Colin Tudge and the electronic farm collegePosted by Gareth Hargreaves
Michael Wale talks to Colin Tudge, respected broadcaster, science writer and environmentalist , about his small scale, local vision for future farming.
He also wrote for New Scientist before turning out several books, including The Secret Life of Trees, Consider The Birds, So Shall We Reap and Feeding People Is Easy.
It was in January this year that he launched his latest event in Oxford, where he lives with his wife, fellow campaigner Ruth West. Tudge staged the Alternative Farming Conference, deliberately on the same day and close by to the more mainstream annual Oxford Farming Conference.
Tudge's conference attracted a full house of organic farmers and supporters, and was chaired by Sir Crispin Tickell, one of the world’s leading environmentalists and a former diplomat. The whole premise of this conference was to air opposite views to those that were being offered ‘over the road’
But what are Tudge's views? He is campaigning for a return to what he defines as ‘real’ farming, with small farms taking on the giants and home produced food favoured over imports. "The so called 'Free Market' is dominated by the banks and big corporations" he argues.
"The whole thing is based on debt. Everything has to make as much profit as possible, as you get into bigger debt from the banks so you can in turn become bigger and bigger”.
What that means, Tudge thinks, is that if you really want to make money out of farming then you must maximise your output. Secondly you have to add value. “Everyone talks about the demand for meat" Tudge explains. "If you explore the meat industry for the past 40 years, you find farmers using cheap wheat, feeding it to the beasts, and making easy money.
"It's about reducing costs too. To do this you throw farmers out of work as you don’t need more labour, but you do need lots and lots of chemicals and machinery instead.
"So you get monoculture - huge fields growing one crop. Then you get the retailers like Tesco and Walmart who buy hundreds of tons and tons of food at the cheapest price”.
Tudge prefers organic farming and small farms, and accuses conventional farming of being only about “money, how much you can borrow, how much you can take out.
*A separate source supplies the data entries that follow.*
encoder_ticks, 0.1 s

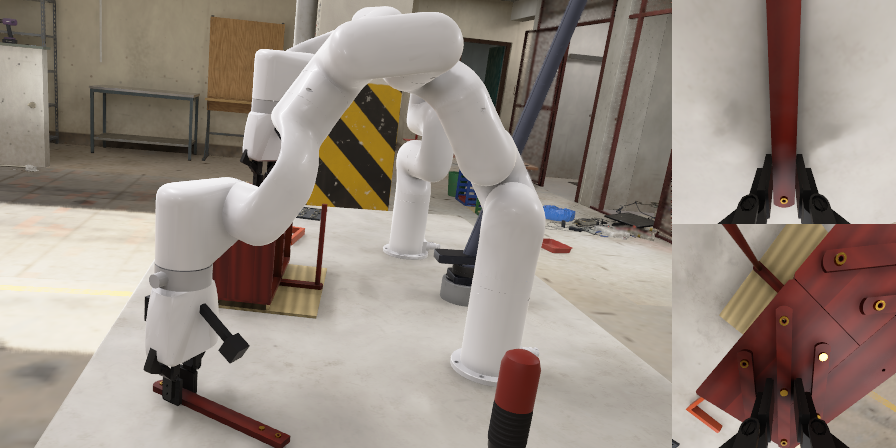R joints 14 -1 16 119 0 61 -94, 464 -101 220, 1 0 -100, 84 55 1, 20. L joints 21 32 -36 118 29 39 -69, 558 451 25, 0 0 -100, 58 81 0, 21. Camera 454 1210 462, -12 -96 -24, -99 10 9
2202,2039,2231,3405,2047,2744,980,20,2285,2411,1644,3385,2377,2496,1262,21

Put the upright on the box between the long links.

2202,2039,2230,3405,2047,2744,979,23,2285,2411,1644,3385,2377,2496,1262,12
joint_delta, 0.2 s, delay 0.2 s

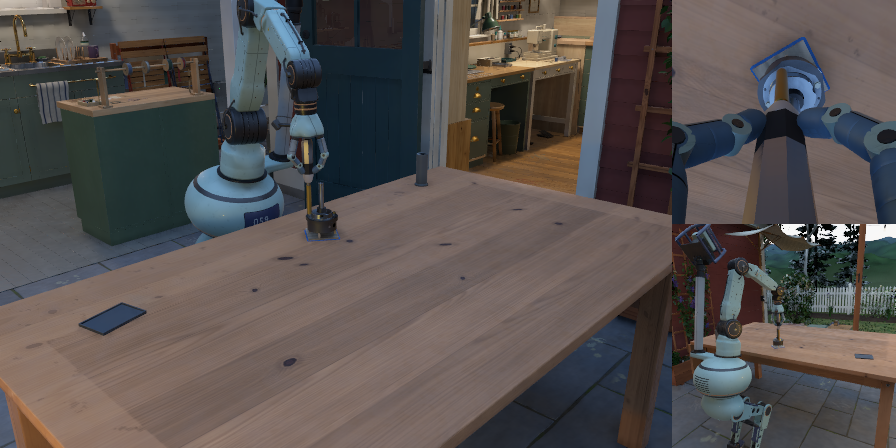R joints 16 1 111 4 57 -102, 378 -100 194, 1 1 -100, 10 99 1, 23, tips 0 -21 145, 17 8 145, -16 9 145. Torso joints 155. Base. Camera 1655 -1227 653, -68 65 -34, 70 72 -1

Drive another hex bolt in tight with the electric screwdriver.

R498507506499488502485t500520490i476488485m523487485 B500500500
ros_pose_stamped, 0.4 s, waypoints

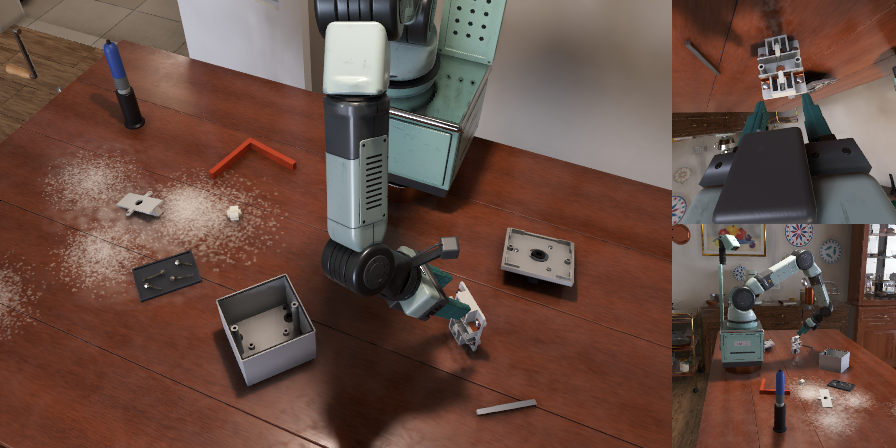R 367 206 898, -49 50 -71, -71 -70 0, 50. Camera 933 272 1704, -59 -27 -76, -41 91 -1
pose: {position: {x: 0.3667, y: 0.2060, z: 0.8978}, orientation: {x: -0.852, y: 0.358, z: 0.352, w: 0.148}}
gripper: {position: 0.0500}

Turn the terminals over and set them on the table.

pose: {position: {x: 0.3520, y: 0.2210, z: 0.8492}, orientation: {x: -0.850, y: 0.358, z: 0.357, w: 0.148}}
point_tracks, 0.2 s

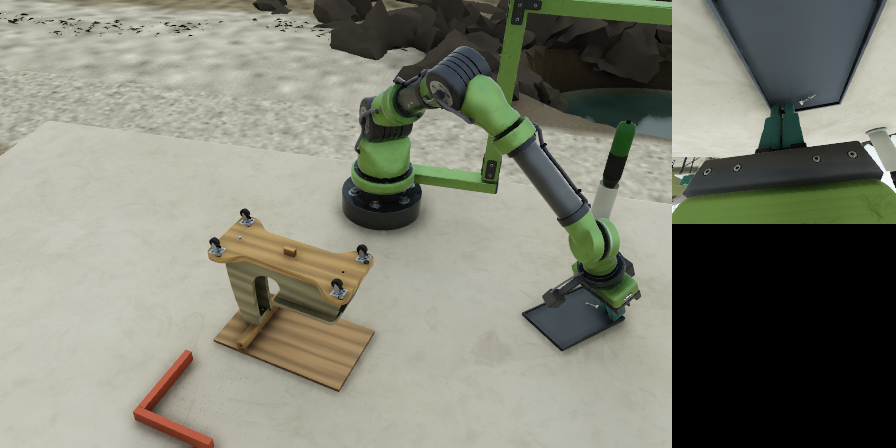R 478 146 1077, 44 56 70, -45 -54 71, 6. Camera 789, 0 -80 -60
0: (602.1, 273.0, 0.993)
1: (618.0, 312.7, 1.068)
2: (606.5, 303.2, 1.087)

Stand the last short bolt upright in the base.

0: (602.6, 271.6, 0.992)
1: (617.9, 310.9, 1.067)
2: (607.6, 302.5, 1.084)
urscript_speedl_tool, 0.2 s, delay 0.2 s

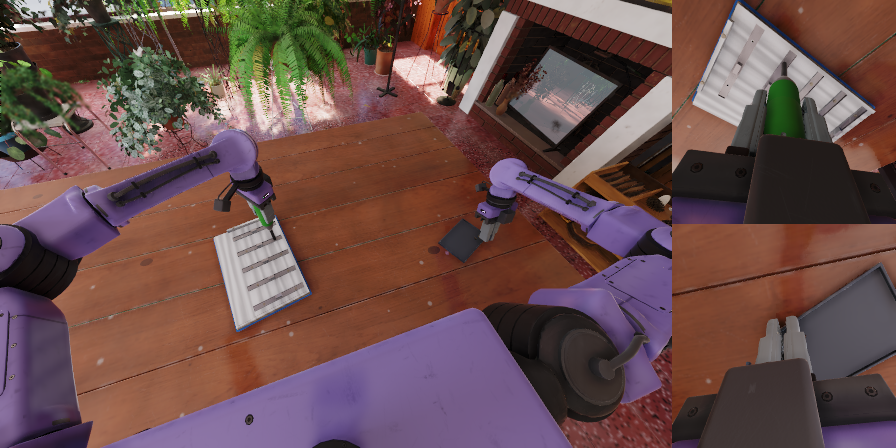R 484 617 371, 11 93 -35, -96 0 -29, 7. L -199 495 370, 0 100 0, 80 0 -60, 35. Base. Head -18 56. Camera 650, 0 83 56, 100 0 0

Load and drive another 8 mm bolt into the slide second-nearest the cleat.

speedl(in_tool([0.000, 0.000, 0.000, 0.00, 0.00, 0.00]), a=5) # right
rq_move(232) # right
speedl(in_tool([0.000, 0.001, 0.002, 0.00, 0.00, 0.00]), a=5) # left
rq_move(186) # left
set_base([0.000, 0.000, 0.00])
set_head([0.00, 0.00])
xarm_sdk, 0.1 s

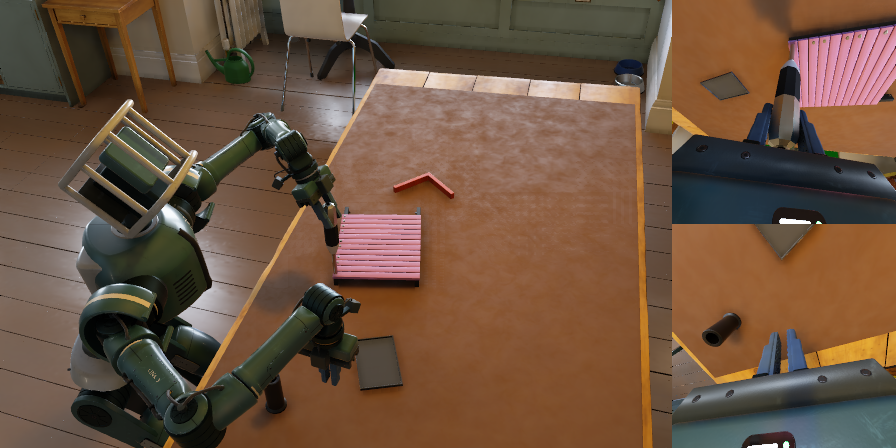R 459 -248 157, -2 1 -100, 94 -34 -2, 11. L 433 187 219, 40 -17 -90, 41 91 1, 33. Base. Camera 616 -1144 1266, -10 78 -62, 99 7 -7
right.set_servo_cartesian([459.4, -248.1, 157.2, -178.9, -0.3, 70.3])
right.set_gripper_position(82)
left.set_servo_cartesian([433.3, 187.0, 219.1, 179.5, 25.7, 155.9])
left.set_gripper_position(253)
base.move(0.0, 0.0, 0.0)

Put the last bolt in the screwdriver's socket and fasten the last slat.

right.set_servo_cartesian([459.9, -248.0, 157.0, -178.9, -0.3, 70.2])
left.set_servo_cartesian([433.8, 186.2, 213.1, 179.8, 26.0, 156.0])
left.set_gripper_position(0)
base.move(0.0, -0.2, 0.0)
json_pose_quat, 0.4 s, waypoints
You are subsidising a free market system of embezzlement”.
Now he wants to launch a trust fund that would support independent farmers. "Community supported agriculture is already there and working, so are farmers' markets”, Tudge notes.
So, with this in mind, he plans a College for Enlightened Agriculture to re-place the myriad of agricultural departments that have been closed down at universities across Britain.
Colin admits that sooner or later he would like a bricks-and-mortar home for his vision, but is presently happy to set it all up on the internet, aiming not only at specialists but those with a laymen’s interest in agriculture.
Tudge enthuses: “It wouldn't be long before we could organise courses, and if you run the whole thing in conjunction with a university then you can award diplomas." He claims to be already in touch with several universities, and talking to them about building links.
He says that the best thing about starting his dream as a virtual organisation is that he can throw the net wider: “We’ve got some international links" he says. "The centre of it would be smallholders and small farms. There might be a place for larger farms, but 30 acres would be the ideal. You have to think in terms of part-time farming."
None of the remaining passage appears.